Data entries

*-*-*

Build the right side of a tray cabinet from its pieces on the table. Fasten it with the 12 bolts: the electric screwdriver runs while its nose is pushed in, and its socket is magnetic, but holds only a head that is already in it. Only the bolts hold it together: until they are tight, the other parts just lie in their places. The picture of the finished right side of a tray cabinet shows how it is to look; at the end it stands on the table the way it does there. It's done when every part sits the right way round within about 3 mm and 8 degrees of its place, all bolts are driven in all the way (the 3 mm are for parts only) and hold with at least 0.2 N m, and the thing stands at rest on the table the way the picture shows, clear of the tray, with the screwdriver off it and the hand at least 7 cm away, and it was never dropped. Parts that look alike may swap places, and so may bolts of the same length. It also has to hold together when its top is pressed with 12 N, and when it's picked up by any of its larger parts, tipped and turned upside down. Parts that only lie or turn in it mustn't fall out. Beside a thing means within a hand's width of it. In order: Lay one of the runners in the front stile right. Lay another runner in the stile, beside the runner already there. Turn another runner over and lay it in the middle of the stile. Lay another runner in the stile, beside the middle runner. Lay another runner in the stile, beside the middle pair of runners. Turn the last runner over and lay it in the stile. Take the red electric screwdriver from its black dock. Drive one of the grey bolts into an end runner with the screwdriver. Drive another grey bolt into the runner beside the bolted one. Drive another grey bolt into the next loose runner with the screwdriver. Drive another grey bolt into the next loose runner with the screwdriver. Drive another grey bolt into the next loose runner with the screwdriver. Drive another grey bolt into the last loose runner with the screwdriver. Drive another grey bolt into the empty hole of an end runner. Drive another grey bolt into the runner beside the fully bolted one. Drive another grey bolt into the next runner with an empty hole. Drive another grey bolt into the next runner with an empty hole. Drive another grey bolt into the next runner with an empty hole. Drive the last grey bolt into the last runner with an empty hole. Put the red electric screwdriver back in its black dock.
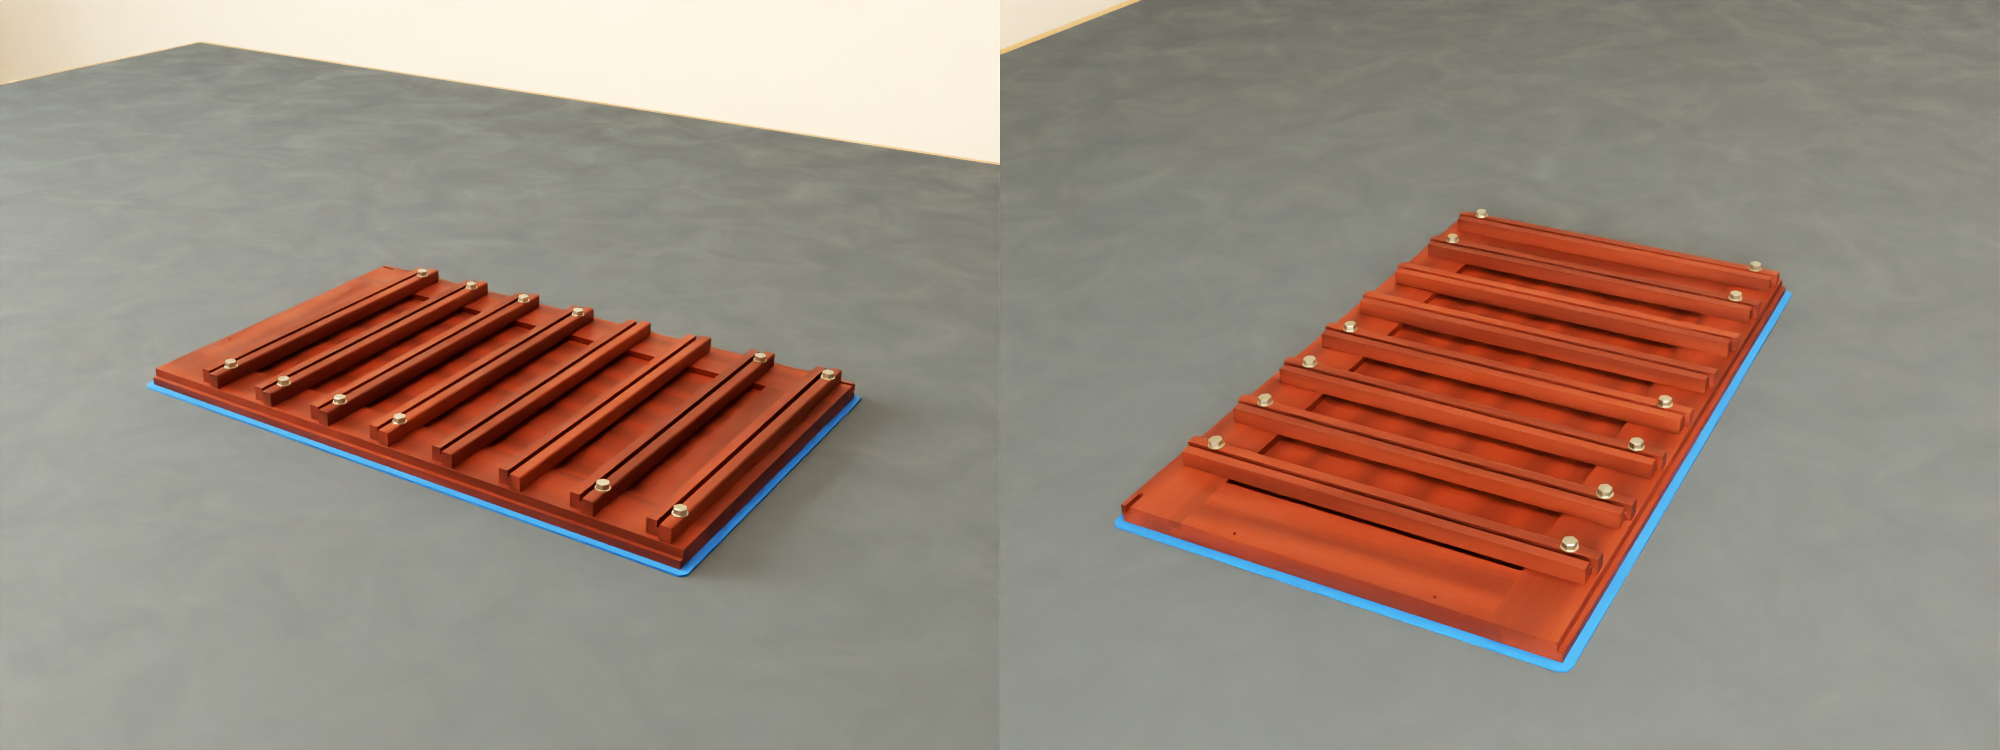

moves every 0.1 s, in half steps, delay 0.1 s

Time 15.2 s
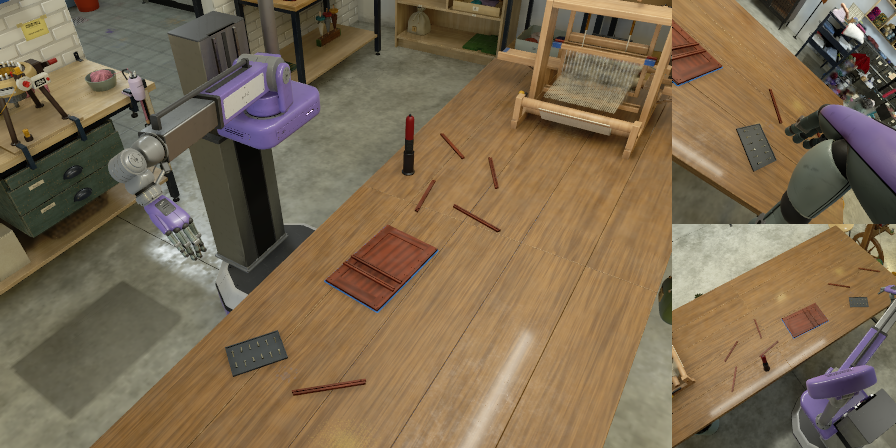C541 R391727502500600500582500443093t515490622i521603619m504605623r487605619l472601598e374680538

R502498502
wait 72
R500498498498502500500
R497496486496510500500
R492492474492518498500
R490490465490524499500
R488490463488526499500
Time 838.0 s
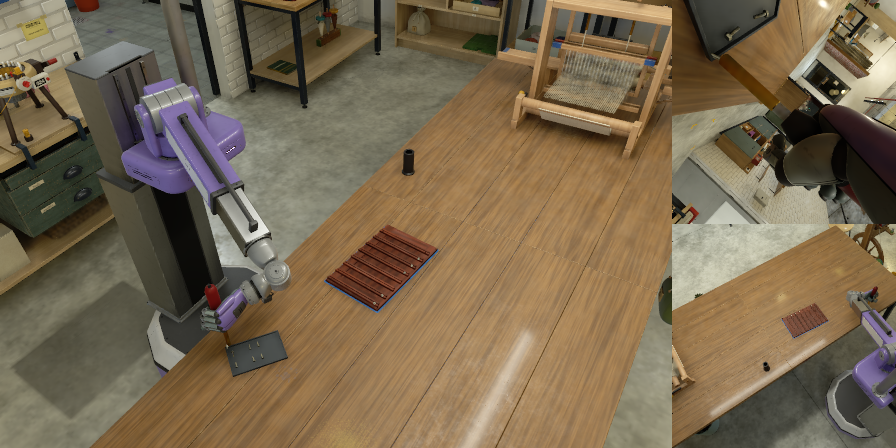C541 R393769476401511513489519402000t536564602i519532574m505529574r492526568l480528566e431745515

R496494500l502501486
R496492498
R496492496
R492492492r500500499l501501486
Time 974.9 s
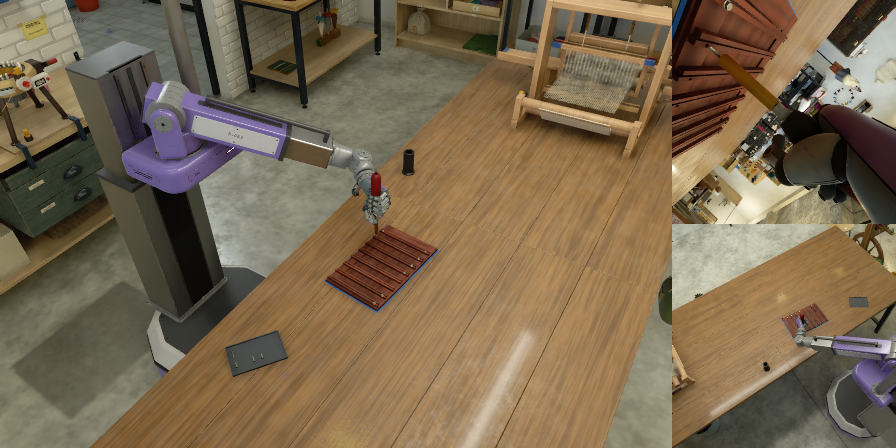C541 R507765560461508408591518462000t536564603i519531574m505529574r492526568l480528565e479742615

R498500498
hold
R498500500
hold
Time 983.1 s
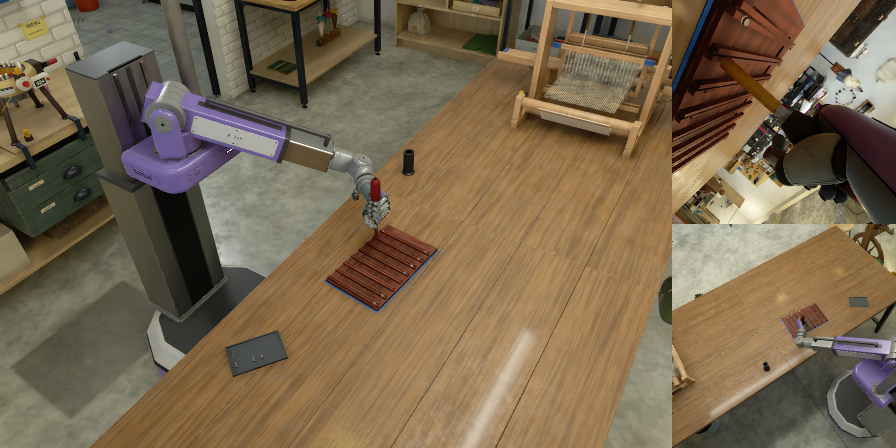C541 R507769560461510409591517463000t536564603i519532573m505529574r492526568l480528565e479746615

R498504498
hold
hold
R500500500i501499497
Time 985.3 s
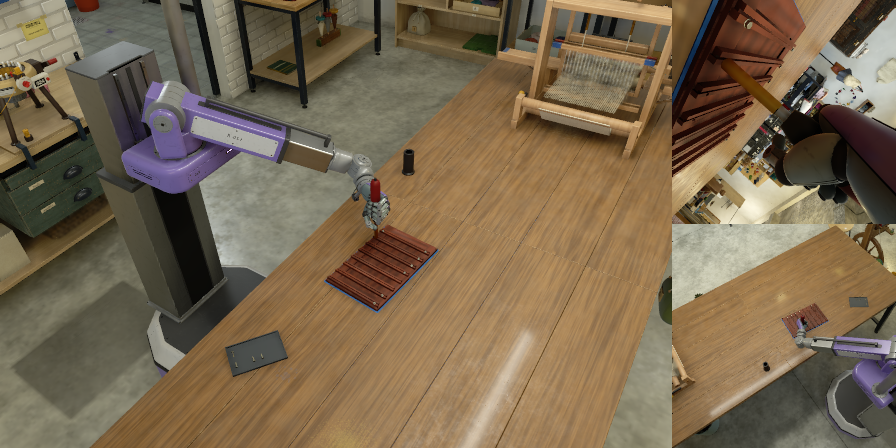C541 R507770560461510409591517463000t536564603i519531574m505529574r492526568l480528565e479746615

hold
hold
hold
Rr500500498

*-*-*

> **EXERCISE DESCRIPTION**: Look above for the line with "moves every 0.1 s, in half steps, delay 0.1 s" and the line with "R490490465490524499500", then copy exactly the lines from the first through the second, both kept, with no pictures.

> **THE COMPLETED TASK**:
moves every 0.1 s, in half steps, delay 0.1 s

Time 15.2 s
C541 R391727502500600500582500443093t515490622i521603619m504605623r487605619l472601598e374680538

R502498502
wait 72
R500498498498502500500
R497496486496510500500
R492492474492518498500
R490490465490524499500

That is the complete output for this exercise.